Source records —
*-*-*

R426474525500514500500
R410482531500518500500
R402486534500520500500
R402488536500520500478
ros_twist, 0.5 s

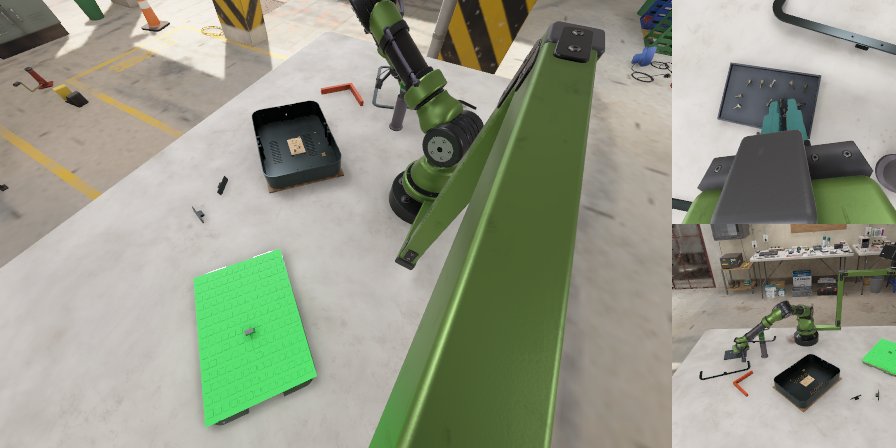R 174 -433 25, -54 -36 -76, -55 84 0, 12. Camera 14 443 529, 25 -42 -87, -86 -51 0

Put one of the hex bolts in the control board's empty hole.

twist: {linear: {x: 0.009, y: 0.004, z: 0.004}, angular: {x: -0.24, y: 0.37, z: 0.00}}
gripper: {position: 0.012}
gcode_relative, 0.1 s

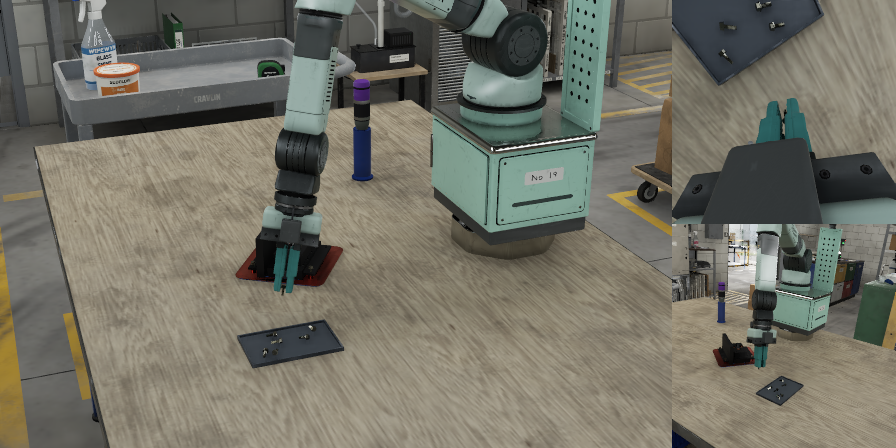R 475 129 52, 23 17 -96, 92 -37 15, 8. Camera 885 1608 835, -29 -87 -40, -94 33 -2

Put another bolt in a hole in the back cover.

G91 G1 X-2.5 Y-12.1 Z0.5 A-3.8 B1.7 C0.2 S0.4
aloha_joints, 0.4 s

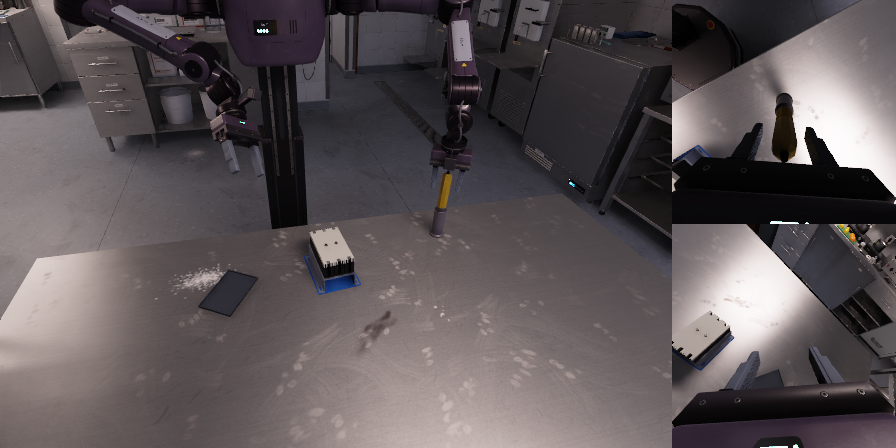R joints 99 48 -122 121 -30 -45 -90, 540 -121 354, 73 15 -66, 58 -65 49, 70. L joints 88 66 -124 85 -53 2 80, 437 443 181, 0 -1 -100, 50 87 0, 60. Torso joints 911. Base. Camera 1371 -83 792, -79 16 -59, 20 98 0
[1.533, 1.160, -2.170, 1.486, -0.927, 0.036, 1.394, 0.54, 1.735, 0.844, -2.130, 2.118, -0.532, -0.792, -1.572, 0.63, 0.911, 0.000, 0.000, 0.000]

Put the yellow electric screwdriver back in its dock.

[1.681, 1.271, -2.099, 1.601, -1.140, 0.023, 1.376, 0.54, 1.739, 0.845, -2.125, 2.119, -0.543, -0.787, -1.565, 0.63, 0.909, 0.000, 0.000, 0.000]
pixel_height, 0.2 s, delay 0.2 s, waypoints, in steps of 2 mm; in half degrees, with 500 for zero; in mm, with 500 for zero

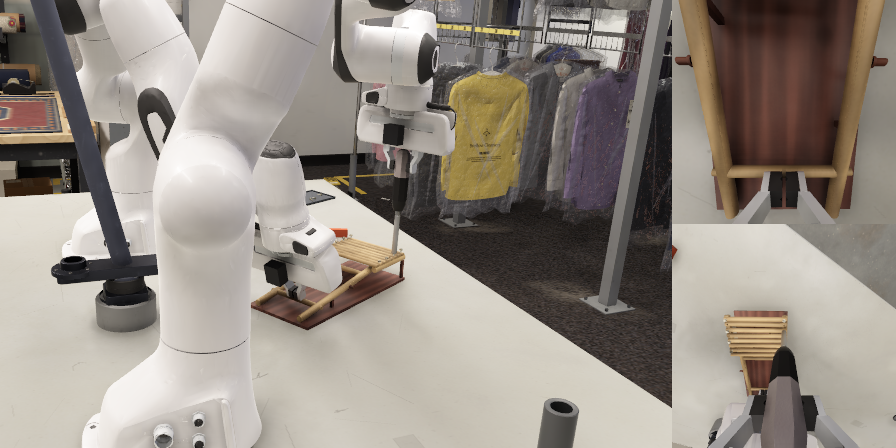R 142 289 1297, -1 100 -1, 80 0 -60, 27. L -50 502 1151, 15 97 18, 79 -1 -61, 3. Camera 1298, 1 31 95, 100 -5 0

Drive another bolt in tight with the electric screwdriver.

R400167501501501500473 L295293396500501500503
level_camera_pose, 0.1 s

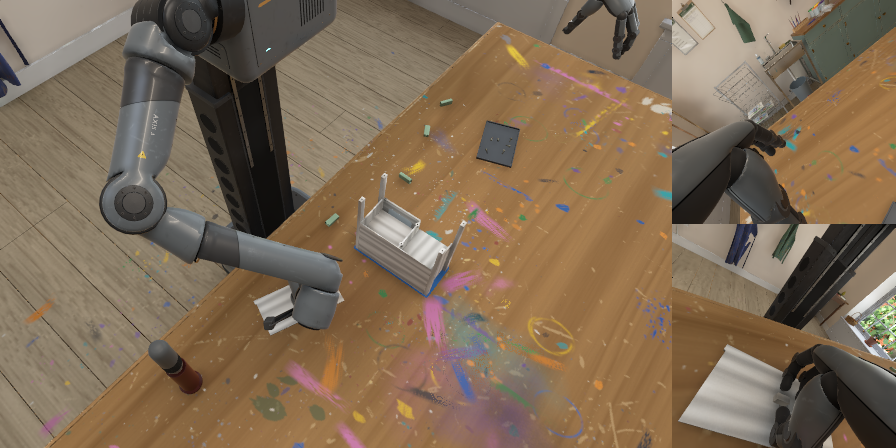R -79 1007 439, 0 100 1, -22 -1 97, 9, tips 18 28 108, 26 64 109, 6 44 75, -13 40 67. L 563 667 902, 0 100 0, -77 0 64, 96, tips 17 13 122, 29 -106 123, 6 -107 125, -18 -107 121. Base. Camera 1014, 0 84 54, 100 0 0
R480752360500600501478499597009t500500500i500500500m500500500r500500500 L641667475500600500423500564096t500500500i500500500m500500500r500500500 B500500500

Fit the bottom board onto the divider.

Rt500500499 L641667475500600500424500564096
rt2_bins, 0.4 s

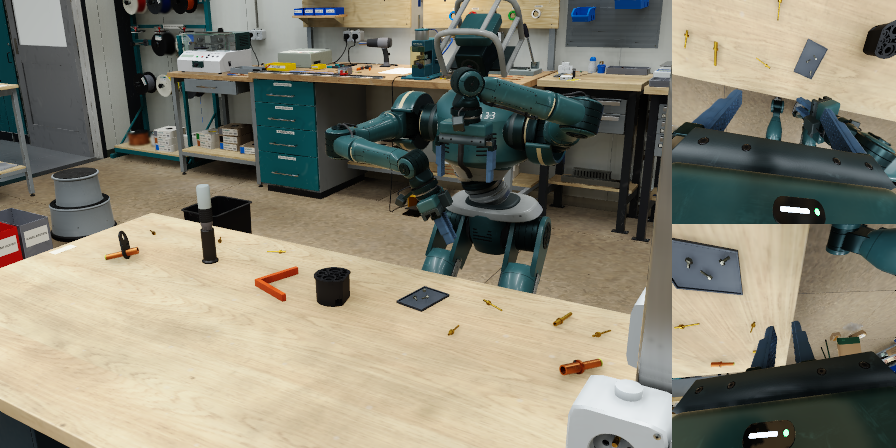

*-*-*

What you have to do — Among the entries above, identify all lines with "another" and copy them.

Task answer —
Put another bolt in a hole in the back cover.
Drive another bolt in tight with the electric screwdriver.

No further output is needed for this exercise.